Murphy has written several Sloan songs that have been released as singles, including "Underwhelmed" (from the album Smeared), "Coax Me" (from Twice Removed), "G Turns to D" (from One Chord to Another), "She Says What She Means" (from Navy Blues), "The Other Man" (from Pretty Together), and "The Rest of My Life" (from Action Pact).

In 1995, while Sloan was on a hiatus, Murphy toured and recorded as the drummer for The Super Friendz.

Murphy hosted a show on CBC Radio 3 with Sloan bandmate Jay Ferguson from December 2005 through November 2006. The show was also broadcast on Sirius Satellite Radio channel 94.

In 2010, Murphy served as a music performance supervisor for the film Scott Pilgrim vs. The World, tasked with making sure the actors knew how to play their own instruments for the camera. One character, Young Neil, is seen wearing a Sloan t-shirt during one scene; another character, Todd Ingram, plays a red Fender Mustang Bass with white racing stripe, similar to Murphy's.

In 2013, Murderecords released a 7-inch single by The Certain Someones, a supergroup featuring Chris Murphy, Matt Murphy of The Super Friendz, and Jale's Jennifer Pierce.

In 2015, Murphy formed the supergroup Tuns with Matt Murphy and Mike O'Neill of The Inbreds.
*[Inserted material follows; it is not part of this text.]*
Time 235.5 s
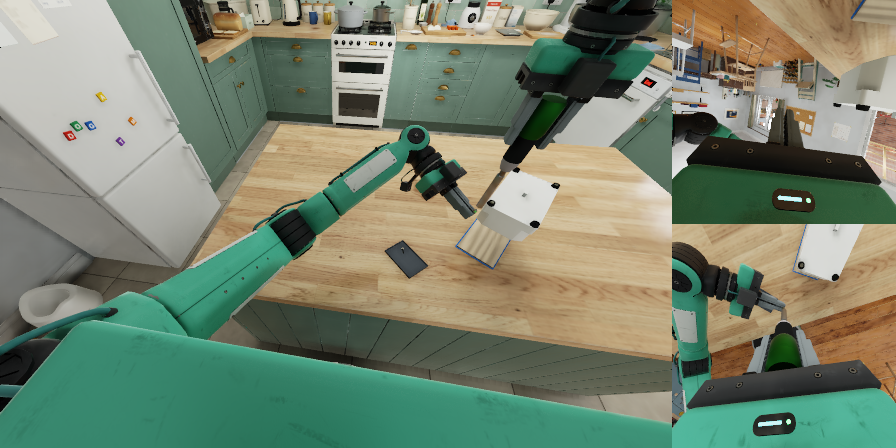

In 2016, Murphy, along with Steven Page (Barenaked Ladies), Moe Berg (The Pursuit of Happiness), and Craig Northey (Odds), formed the group Trans-Canada Highwaymen; they performed their first show in Niagara in July that year, and toured across Canada in 2017. Their live set consisted of cover songs by member's bands (Sloan, Odds, Pursuit of Happiness, Barenaked Ladies).

In 2018, Murphy and his bandmates from Sloan set out on a 30-date tour in support of their twelfth album together.
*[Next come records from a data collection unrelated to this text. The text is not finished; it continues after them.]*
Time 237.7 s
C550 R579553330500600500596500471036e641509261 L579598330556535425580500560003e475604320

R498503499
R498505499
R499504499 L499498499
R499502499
In August 2019, it was announced that Murphy had formed a supergroup called Anyway Gang with Sam Roberts and members of Hollerado and Tokyo Police Club.

Murphy and Joel Plaskett collaborated on the production of Prize for Writing, a posthumous album by singer-songwriter Matthew Grimson, which was recorded in 1995 but not commercially released until 2020.

==Personal life==
Murphy and his girlfriend, Rebecca Mendoza, have two sons, Francisco and Santiago. Francisco is a drummer in the band "Borealia".

In July 2009, Murphy was hit by a car in a hit and run collision while riding his bicycle in Toronto, breaking his collarbone. The incident lent its name to Sloan's subsequent release, the Hit & Run EP.